Give an infinite number of monkeys on typewriters an infinite amount of time and they might reproduce a work of Shakespeare, but they are equally as likely to reproduce Hitler’s Mein Kampf. The thing I find hard to wrap my head around is how conveniently inconvenient the entire scene was from start to finish. If Durial321 had decided to teleport to the city, he would’ve lost the bug that allowed him to slay players indiscriminately. It’s a common method of getting around in the world, but Durial decided not to teleport because he was having too much fun picking players off one by one along the way– heh… It’s the journey, not the destination I suppose.
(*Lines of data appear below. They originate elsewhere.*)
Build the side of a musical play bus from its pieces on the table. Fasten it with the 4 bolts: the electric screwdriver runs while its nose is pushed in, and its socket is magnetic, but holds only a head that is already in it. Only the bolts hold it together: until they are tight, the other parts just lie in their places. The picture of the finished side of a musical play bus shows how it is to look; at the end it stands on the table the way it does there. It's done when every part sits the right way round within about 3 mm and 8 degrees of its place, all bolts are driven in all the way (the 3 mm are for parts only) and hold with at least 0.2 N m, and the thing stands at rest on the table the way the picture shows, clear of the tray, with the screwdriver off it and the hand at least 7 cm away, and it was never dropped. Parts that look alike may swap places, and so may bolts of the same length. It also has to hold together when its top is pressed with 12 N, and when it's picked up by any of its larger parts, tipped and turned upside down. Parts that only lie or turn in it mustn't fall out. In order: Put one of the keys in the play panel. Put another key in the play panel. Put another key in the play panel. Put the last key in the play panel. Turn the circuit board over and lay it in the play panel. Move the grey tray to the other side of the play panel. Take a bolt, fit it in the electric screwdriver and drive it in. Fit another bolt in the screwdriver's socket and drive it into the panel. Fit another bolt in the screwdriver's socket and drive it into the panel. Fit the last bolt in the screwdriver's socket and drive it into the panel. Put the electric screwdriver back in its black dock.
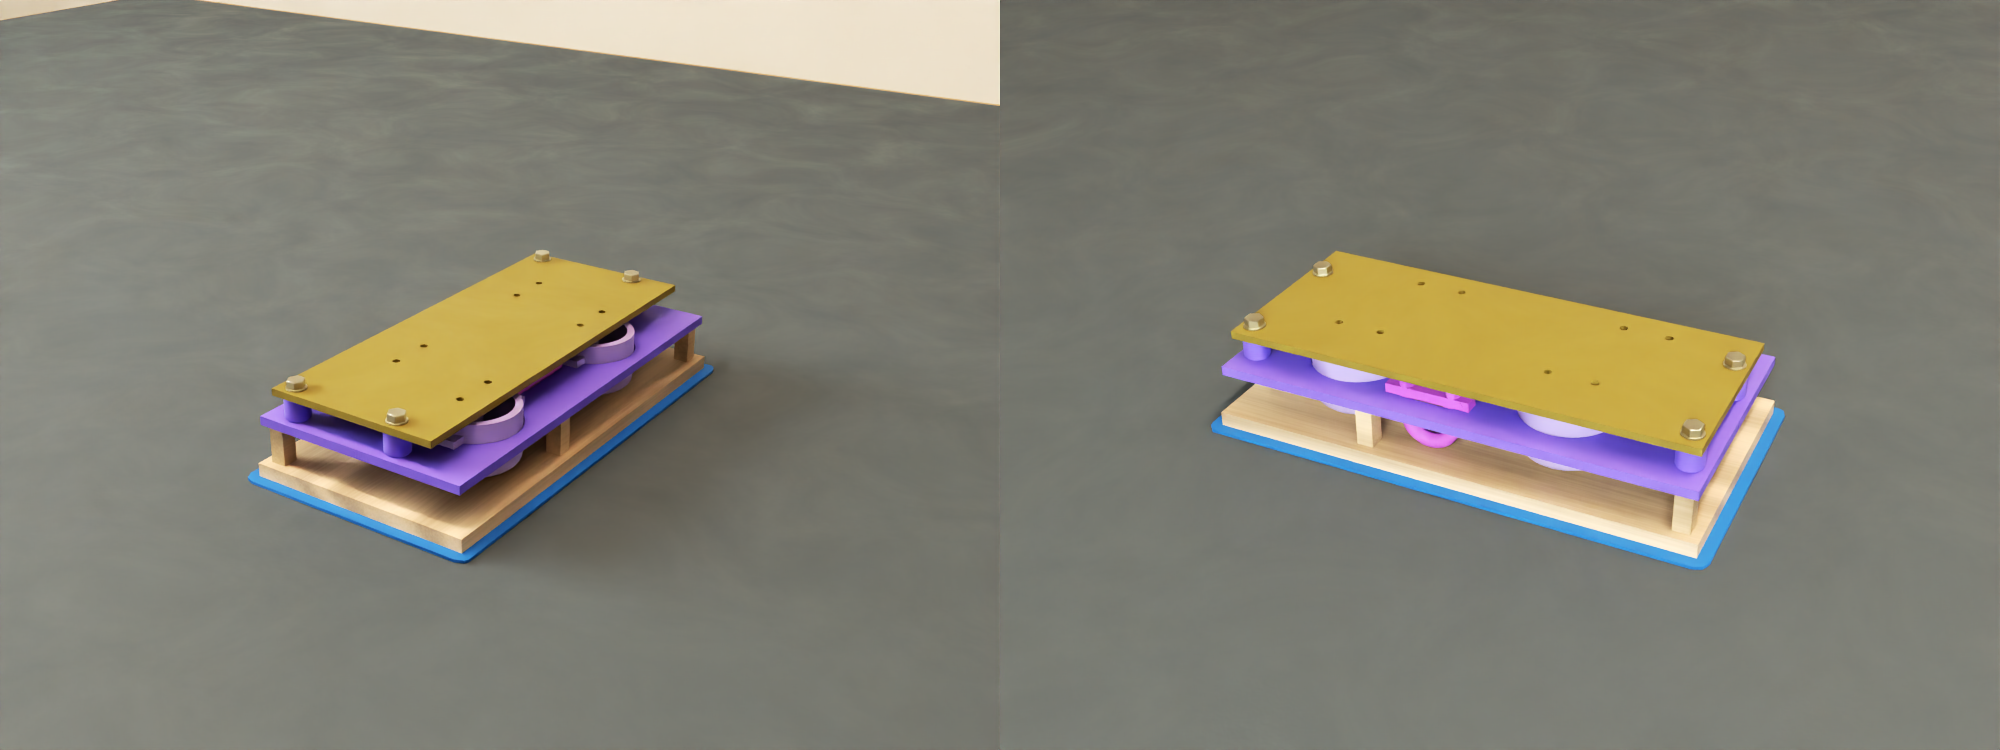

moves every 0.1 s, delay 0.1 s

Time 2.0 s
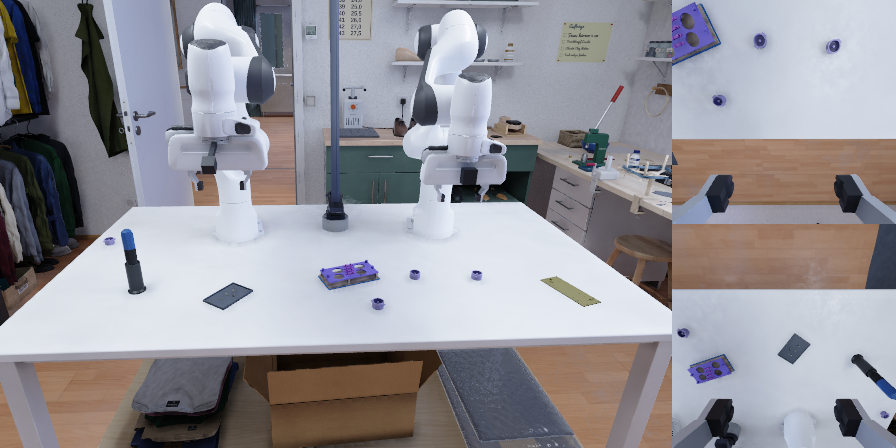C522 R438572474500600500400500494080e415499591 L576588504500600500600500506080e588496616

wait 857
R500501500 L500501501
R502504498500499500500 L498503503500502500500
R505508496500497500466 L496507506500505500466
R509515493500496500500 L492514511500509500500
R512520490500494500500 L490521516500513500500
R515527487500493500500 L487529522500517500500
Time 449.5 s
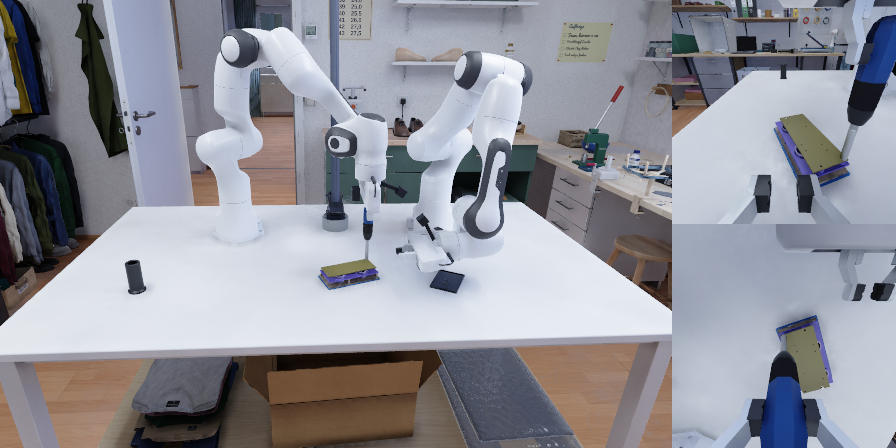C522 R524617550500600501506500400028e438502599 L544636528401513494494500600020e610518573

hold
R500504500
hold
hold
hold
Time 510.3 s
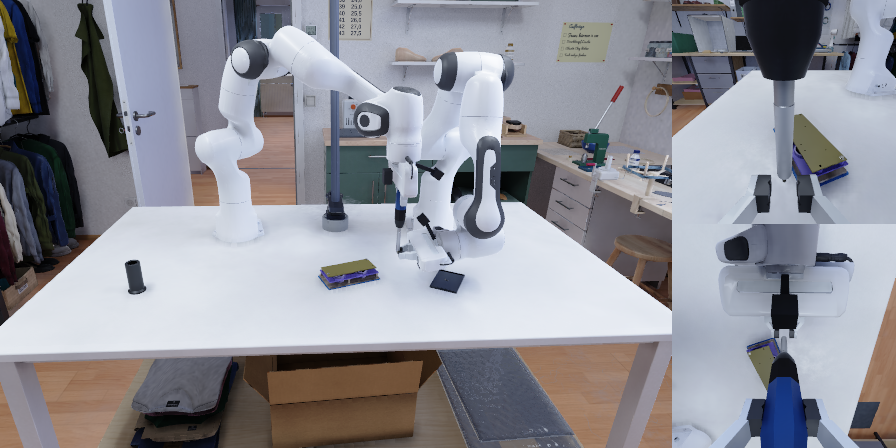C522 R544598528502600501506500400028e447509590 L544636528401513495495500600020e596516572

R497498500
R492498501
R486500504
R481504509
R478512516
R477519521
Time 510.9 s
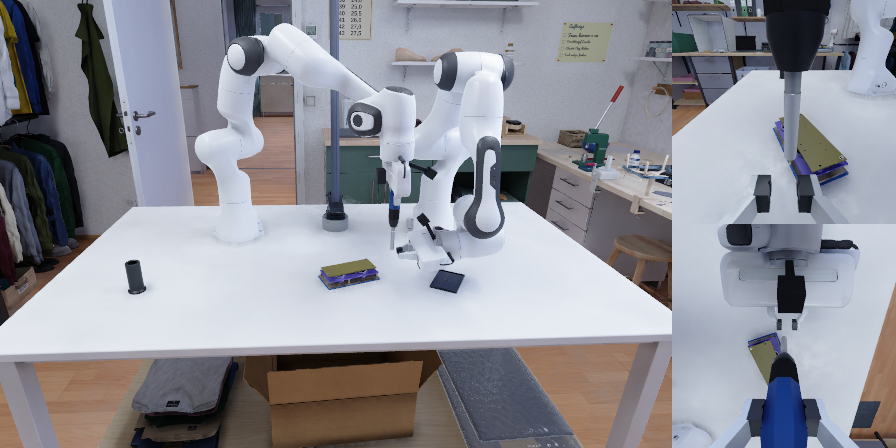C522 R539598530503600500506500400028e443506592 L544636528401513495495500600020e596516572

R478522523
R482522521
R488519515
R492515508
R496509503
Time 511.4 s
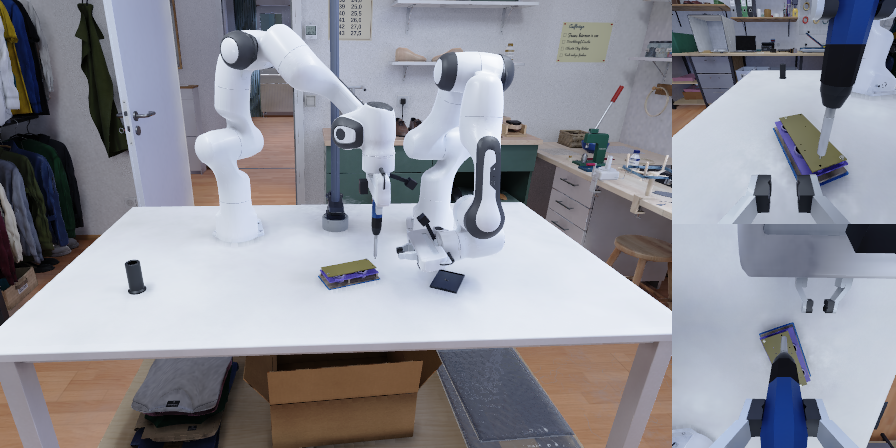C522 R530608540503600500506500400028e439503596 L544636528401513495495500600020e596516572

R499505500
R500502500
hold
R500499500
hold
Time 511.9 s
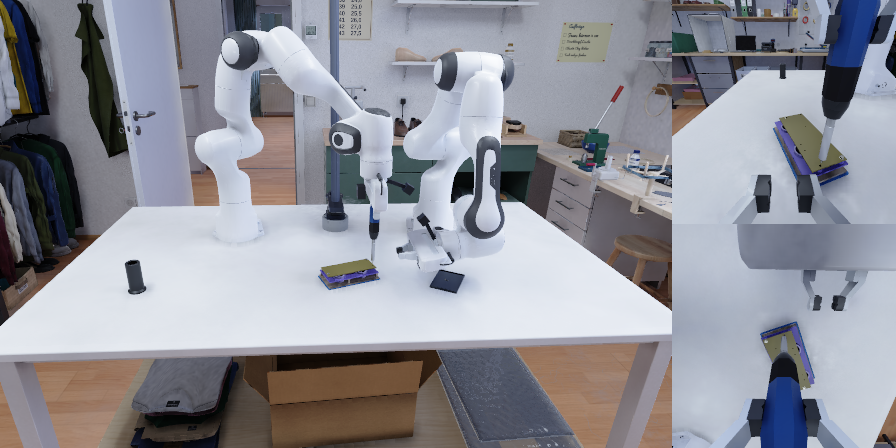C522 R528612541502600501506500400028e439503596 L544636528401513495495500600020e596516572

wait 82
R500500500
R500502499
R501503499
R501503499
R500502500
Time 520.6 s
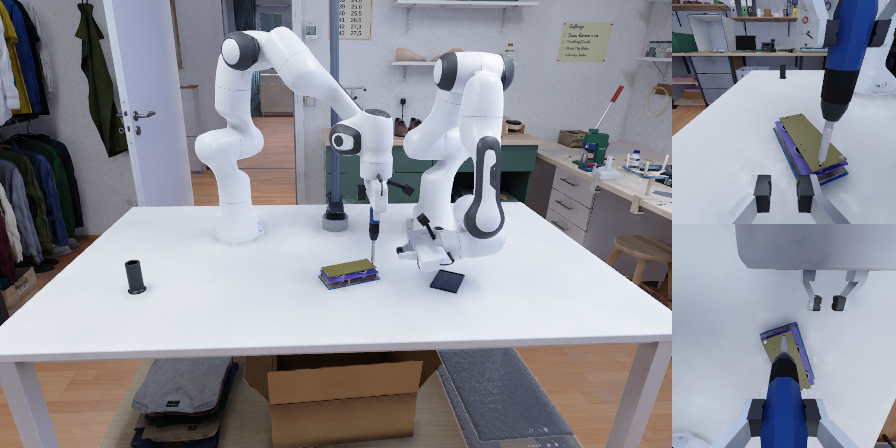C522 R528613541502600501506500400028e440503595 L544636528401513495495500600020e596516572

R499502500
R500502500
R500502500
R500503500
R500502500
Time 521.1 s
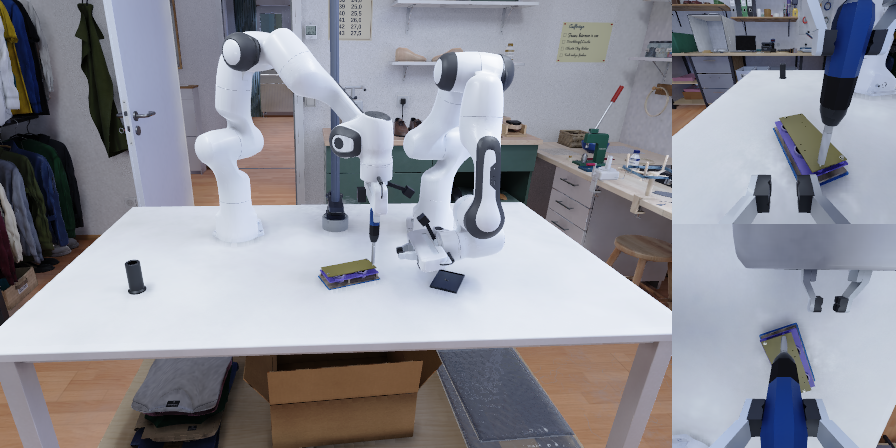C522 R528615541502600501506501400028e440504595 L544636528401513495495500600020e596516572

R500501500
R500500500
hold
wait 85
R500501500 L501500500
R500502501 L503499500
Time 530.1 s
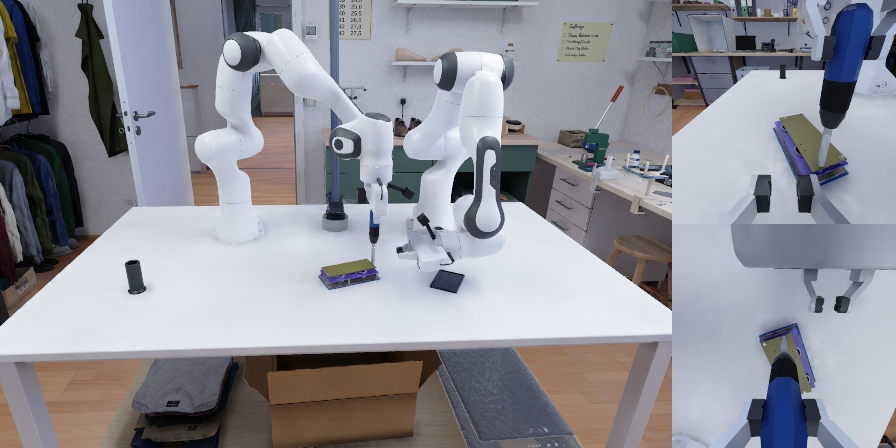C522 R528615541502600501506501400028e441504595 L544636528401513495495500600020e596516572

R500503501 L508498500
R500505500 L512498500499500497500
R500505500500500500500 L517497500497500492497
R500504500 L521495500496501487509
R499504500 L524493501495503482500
The players, in their panic, were messaging everyone to run to Falador bank to store their valuables so they wouldn’t lose them if they died. The players would’ve been better off running away from the city, as this ended up concentrating more would-be casualties in the same spot, up to the maximum of 2000. The moderators of the server were getting messages that Durial321 was on a player killing spree, but they hesitated to act because Runescapers frequently misreported player killings in a Boy Who Cried Wolf kind of way, and this happened late at night when there were less Jagex employees available to look into it. When the moderators did decide to take action there wasn’t anything they could do because a player can not be disconnected from a server for 10 seconds after getting into combat. Durial321 could continue his spree so long as he didn’t stop for more than 10 seconds. It took well over an hour before Durial321 ran out of players to attack long enough for the moderators to disconnect him from the game.
Players were trying to make sense of the 2-hour murderfest, but there was nothing more to be found than an unfortunate series of loosely tied events. There was no grand web of conspiracies connecting one morbid part to the other. The bug accidentally came about because CursedYou booted everyone from his house while under network stress and awkward conditions. Durial321 was of no relation to CursedYou, just a stranger who was invited by the friend of the postman of the barber of some fisherman who happened to hear about the open house party. He didn’t target anyone specifically out of hatred, malice, or revenge for macking on his e-girlfriend, who is totally real– she just goes to a different Runescape server. A random 16-year-old was presented with the ability to ruin the experience of hundreds, if not thousands of players, in a manner that would undoubtedly get him banned once he was caught, and he went along with it. Senseless. But the Runescape community did what it did best and gave meaning to the meaningless.The Falador Massacre is solidified as a canon moment in the game’s history. There is a plaque in Falador Park erected in the memory of the fallen victims. For the 10th anniversary, Jagex recreated the events of the Falador Massacre by throwing a fake house party hosted by a fake CursedYou. Players would then be teleported to a new area where they could attack each other or join forces to fight a giant boss version of Durial321. Why? Because they could. Meaning makes things meaningful.